Depois do jantar que quase ninguém foi capaz de comer, sem um beijo à mãe e sem um pedido de desculpas, Cristina e Cláudia murmuraram umas boas noites, quase inaudíveis, e foram logo deitar-se.
A mãe levou a pequenina para o seu quarto, e apagadas as luzes, foi- se sentar diante do presépio iluminado apenas por dois pequenos castiçais e ali naquela escuridão, chorou, chorou, chorou…lembrava- se bem das últimas palavras do marido, quatro anos atrás, já muito frágil e debilitado, antes de entrar no hospital para mais um internamento, e donde já não saíra com vida…
‘Minha querida, cuida bem das nossas filhas, guarda-as de más companhias… volta para junto de teus pais com elas; quando a vida se complicar aqui na cidade…vocês vão precisar de uma família forte e unida que vos apoie…’
Ela bem sabia a que se referia o marido, pois o irmão dele morrera aos 22 anos de uma ‘overdose’… sim, os maus amigos da vida boémia e da droga tinham destruído aquela família de gente boa e sã, pequenos comerciantes chegados da província à capital…tudo começara quando os dois irmãos andavam no liceu… e agora bem pressentia como aquele perigo rondava sua filha Cristina.
Aos poucos ia-se apercebendo de como a filha adolescente começara a crescer e a ocultar amizades…não gostava nada das suas novas companhias e muito menos desse tal rapaz mais velho que rondava o liceu e nem ali estudava… era o seu sexto sentido de mãe… tinha de agir depressa, enquanto era tempo!
Poucos dias antes, ao prepararem o presépio, a mãe apercebera- se de como a filha estava mudada, mais fechada e mais agreste… onde estava aquela menina doce e sem segredos, de ainda há tão pouco tempo?
Chamara-a de parte e a sós falara com ela sobre más companhias e o uso do telemóvel, assim como sobre o seu rendimento escolar que estava a baixar…
Na altura, Cristina não gostara e respondera mal à mãe, dizendo que não havia razão para preocupações, pois era tudo invenção da Cláudia, sua irmã mais nova, uma ‘queixinhas idiota’…

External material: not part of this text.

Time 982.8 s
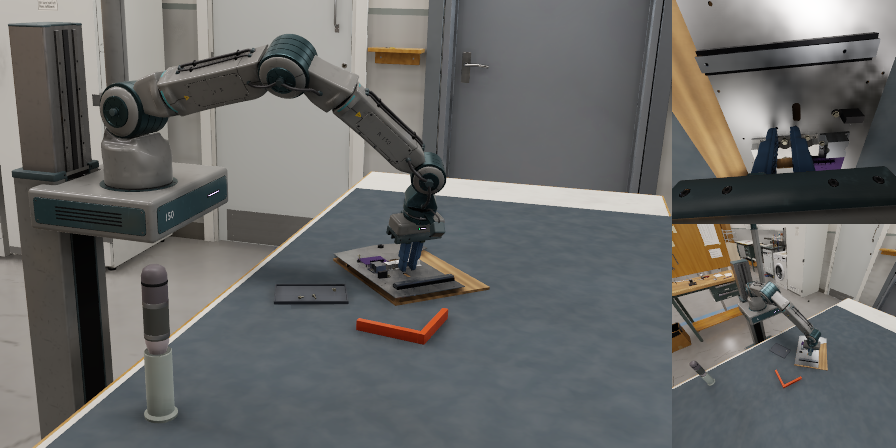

Já passava das três da manhã, quando finalmente, soprou as velas dos castiçais e sem ruído se dirigiu ao quarto para se deitar… para sua surpresa, foi encontrar na sua cama, deitadas, mas acordadas, as suas duas filhas, Cristina e Cláudia. Ambas, levantando- se de um salto, correram para a mãe, abraçaram-na, encheram- na de beijos e logo ali lhe pediram desculpa…
– Mãe querida, não queremos estragar este Natal! – disse Cristina.
– Mãezinha, desculpe, isto não volta a acontecer! – disse Cláudia.
Deitaram- se as três e a paz voltou a reinar. O amor pôde mais…e o sono chegou.
Nessa madrugada, porém, antes de adormecer, a mãe não lhes disse, mas tinha uma grande surpresa: tinha ido levantar os bilhetes de avião e iriam passar o Natal à Madeira com os avós. Além disso, porém, havia uma outra surpresa! A mãe acabava de tomar uma firme decisão: desta vez iria tratar de tudo o que fosse necessário, para regressar à sua terra natal, mudar as filhas de escola e juntar-se ali aos avós, tios e primos. Sabia como seriam bem recebidas! Há muito que lhe diziam para voltar à ilha…
Estava na hora certa de cumprir a última recomendação do pai.